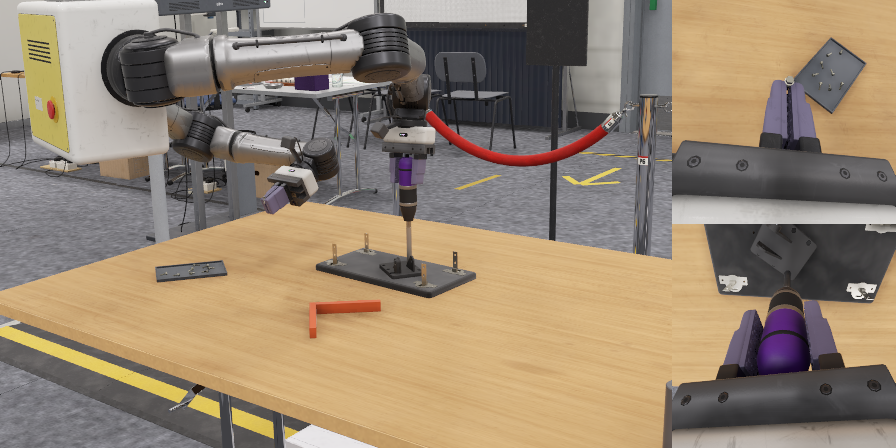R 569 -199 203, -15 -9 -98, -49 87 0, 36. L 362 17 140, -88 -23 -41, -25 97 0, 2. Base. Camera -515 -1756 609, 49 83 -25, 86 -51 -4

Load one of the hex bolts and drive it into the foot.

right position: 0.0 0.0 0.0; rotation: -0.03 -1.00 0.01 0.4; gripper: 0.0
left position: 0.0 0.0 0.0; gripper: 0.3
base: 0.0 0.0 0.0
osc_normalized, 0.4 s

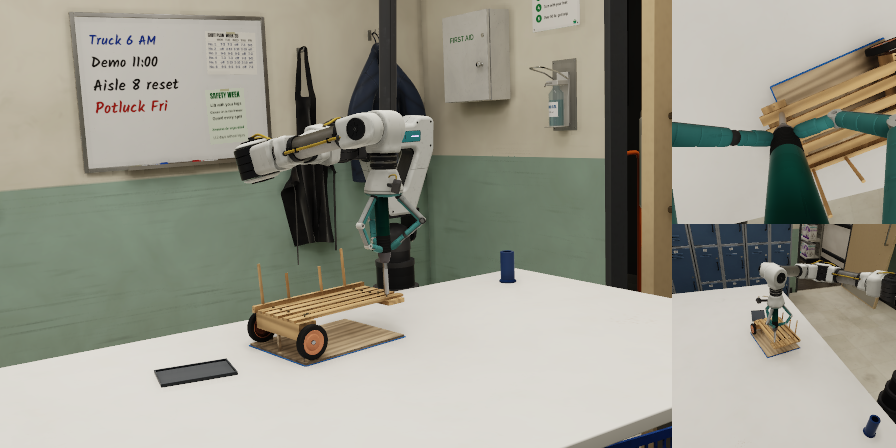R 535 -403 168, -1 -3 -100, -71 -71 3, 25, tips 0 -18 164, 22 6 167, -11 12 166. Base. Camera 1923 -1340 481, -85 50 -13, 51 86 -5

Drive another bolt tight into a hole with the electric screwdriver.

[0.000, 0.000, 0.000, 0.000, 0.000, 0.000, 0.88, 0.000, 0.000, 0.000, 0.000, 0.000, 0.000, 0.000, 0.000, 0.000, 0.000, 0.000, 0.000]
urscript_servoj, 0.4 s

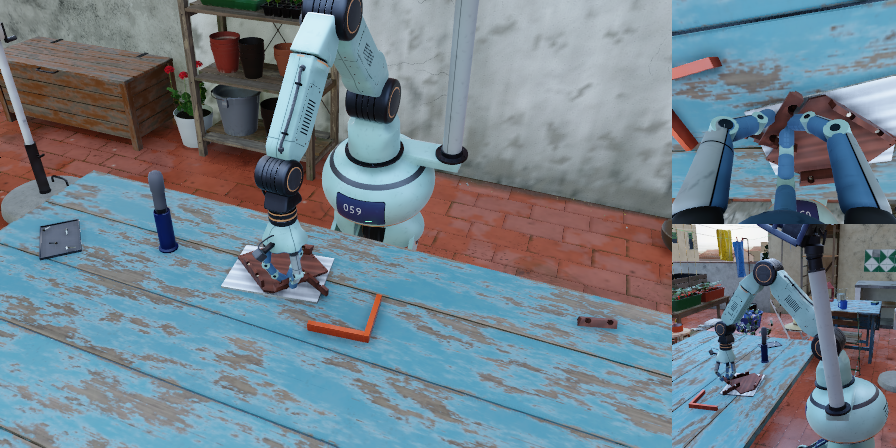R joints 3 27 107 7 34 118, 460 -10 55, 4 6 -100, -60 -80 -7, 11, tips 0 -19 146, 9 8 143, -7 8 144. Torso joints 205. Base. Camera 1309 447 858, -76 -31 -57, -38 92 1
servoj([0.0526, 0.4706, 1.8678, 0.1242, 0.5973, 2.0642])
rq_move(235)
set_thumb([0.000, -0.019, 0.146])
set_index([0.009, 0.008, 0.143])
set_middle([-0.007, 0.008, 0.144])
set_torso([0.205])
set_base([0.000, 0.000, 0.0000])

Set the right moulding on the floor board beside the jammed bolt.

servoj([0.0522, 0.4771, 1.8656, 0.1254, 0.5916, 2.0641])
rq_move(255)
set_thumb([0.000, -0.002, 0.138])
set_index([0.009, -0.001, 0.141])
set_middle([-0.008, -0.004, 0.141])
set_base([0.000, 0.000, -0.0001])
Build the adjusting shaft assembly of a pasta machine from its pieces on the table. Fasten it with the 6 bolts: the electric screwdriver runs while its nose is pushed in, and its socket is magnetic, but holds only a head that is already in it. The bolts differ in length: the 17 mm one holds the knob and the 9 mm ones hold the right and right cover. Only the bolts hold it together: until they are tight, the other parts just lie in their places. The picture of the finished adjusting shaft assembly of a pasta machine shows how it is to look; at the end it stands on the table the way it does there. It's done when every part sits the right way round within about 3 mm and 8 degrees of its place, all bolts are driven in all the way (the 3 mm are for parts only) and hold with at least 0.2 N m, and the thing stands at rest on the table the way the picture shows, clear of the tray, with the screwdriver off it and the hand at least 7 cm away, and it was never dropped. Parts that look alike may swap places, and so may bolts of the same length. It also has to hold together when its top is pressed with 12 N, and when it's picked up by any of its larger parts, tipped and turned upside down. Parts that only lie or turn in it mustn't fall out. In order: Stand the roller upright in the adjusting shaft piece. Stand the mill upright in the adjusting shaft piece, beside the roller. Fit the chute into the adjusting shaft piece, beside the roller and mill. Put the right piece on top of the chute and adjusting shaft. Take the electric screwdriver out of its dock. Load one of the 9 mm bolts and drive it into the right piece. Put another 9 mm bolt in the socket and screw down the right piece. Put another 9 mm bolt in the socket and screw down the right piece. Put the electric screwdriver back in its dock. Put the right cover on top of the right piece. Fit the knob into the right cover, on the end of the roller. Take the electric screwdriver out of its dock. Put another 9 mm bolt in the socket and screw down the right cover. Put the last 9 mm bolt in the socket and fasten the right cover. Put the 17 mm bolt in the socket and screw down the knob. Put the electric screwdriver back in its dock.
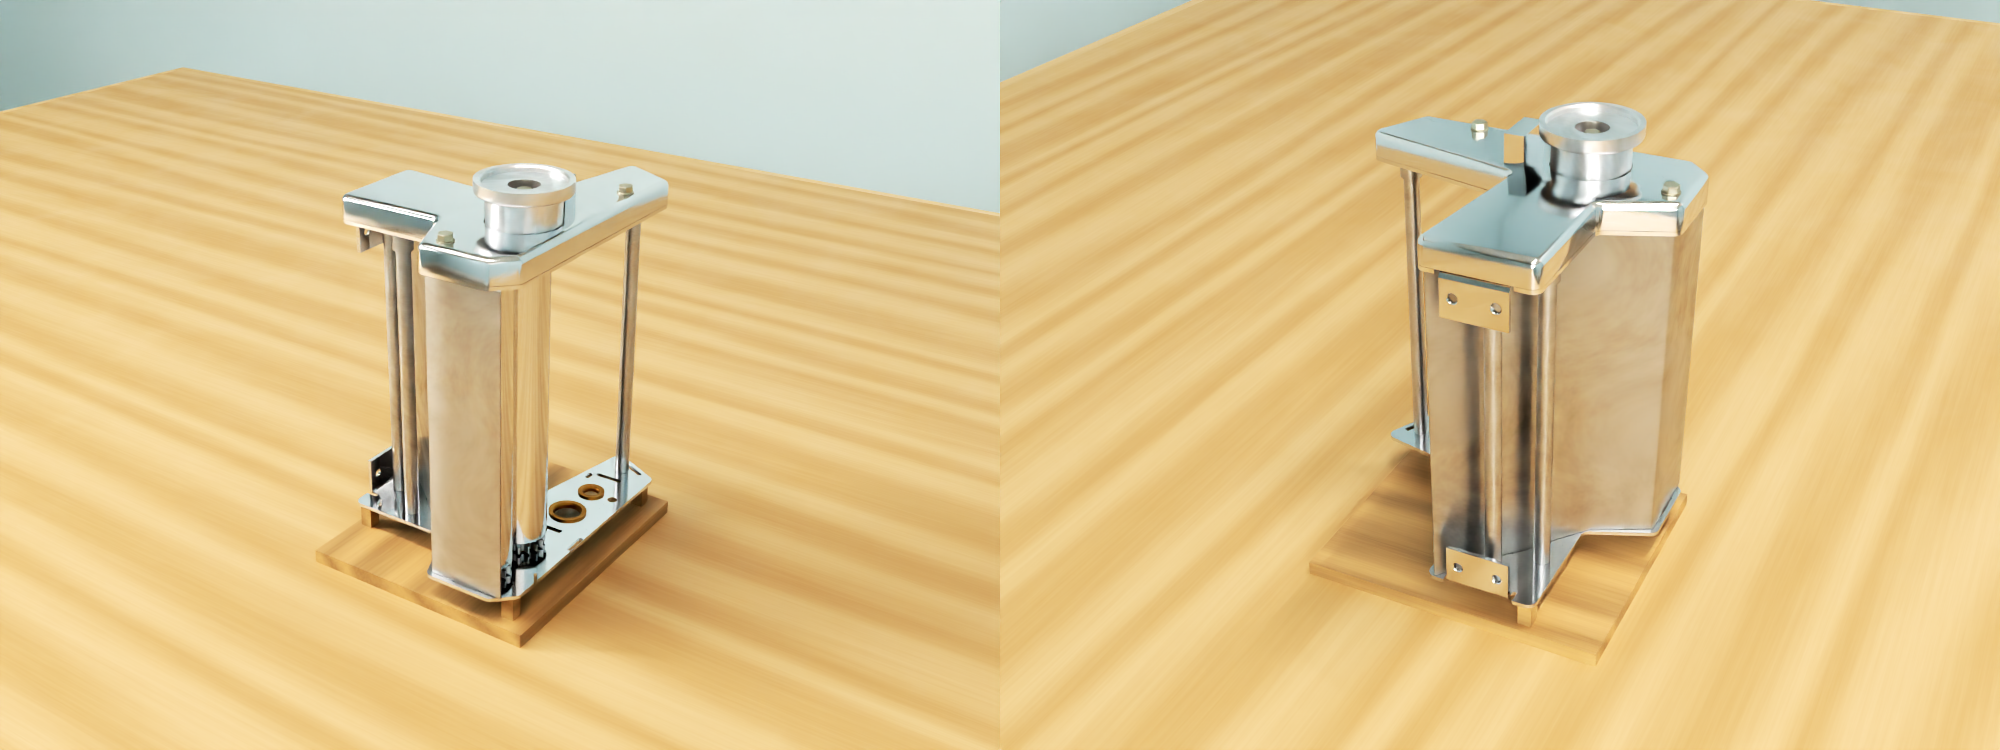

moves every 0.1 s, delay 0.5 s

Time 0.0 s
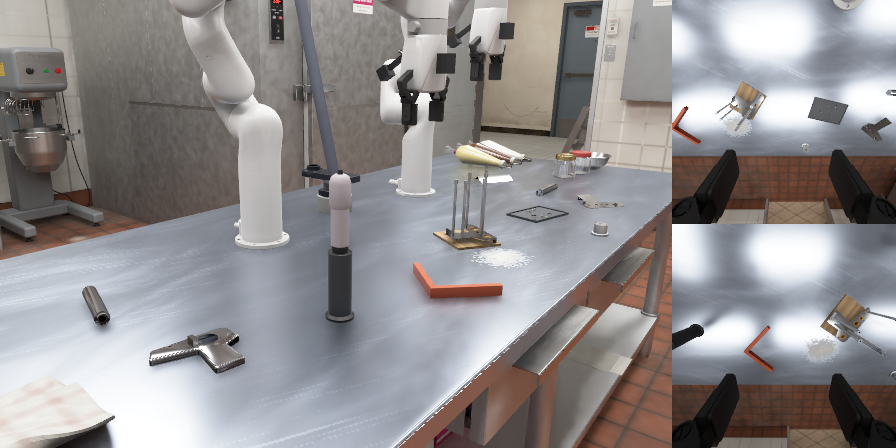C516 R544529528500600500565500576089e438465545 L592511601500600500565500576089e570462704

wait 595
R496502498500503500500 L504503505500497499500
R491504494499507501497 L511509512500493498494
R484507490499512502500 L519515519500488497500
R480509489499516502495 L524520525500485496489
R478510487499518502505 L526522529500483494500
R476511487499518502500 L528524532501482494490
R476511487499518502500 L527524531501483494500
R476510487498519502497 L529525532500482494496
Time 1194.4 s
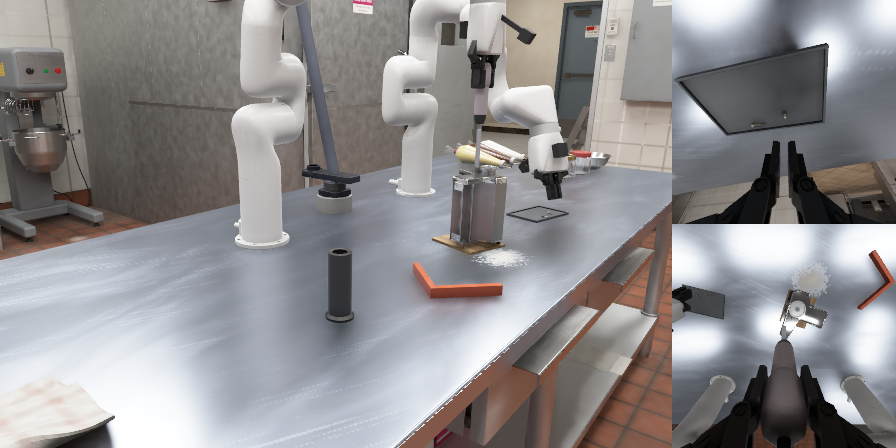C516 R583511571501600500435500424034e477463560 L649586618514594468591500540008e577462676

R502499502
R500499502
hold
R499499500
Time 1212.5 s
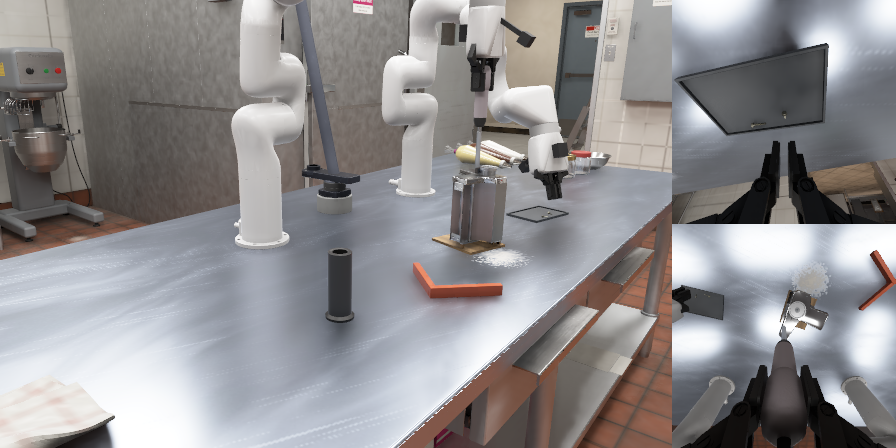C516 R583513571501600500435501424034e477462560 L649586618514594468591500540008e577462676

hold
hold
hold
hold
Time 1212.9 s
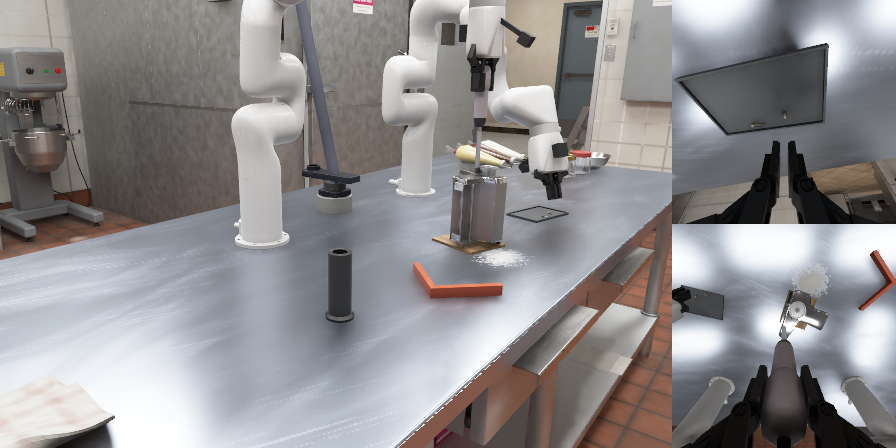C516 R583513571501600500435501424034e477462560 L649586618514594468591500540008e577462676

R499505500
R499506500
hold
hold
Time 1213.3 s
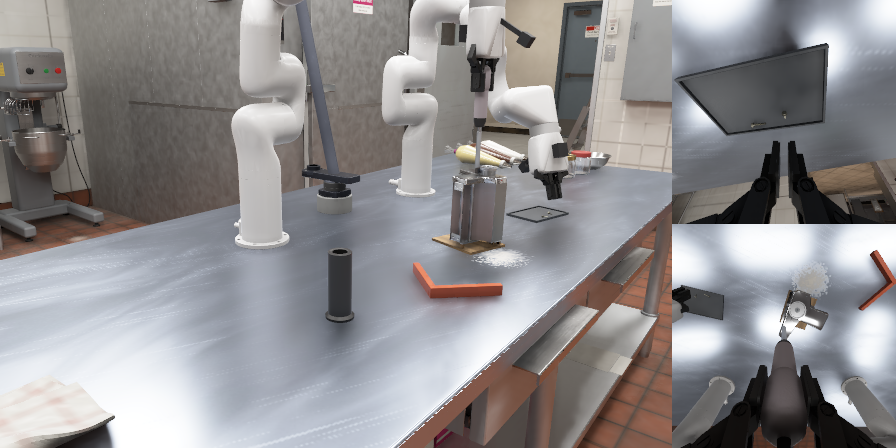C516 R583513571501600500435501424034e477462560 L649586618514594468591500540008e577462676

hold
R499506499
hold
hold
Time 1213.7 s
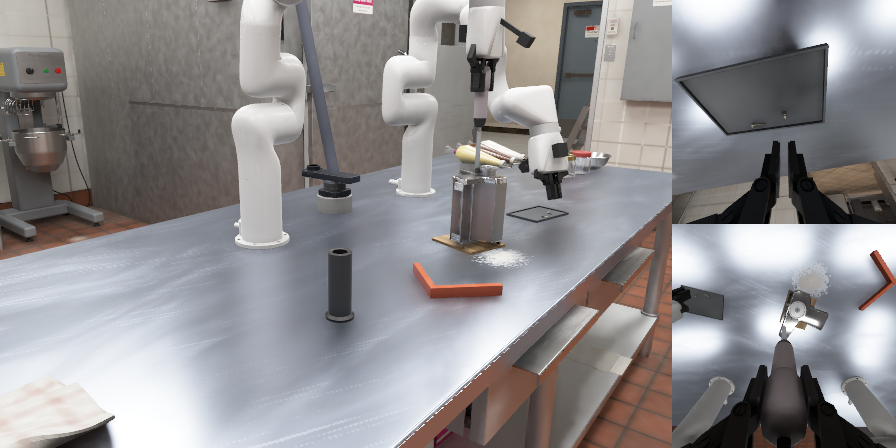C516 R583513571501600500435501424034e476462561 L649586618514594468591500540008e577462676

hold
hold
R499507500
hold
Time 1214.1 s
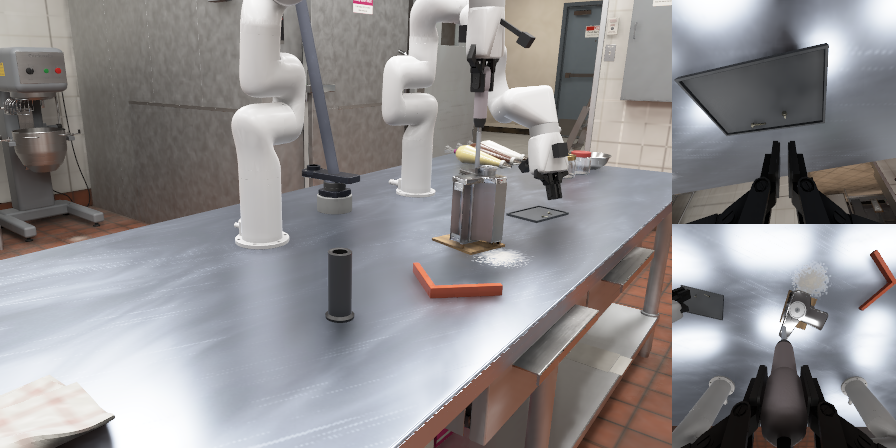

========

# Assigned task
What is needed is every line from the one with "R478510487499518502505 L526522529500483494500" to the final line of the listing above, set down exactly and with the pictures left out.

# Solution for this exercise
R478510487499518502505 L526522529500483494500
R476511487499518502500 L528524532501482494490
R476511487499518502500 L527524531501483494500
R476510487498519502497 L529525532500482494496
Time 1194.4 s
C516 R583511571501600500435500424034e477463560 L649586618514594468591500540008e577462676

R502499502
R500499502
hold
R499499500
Time 1212.5 s
C516 R583513571501600500435501424034e477462560 L649586618514594468591500540008e577462676

hold
hold
hold
hold
Time 1212.9 s
C516 R583513571501600500435501424034e477462560 L649586618514594468591500540008e577462676

R499505500
R499506500
hold
hold
Time 1213.3 s
C516 R583513571501600500435501424034e477462560 L649586618514594468591500540008e577462676

hold
R499506499
hold
hold
Time 1213.7 s
C516 R583513571501600500435501424034e476462561 L649586618514594468591500540008e577462676

hold
hold
R499507500
hold
Time 1214.1 s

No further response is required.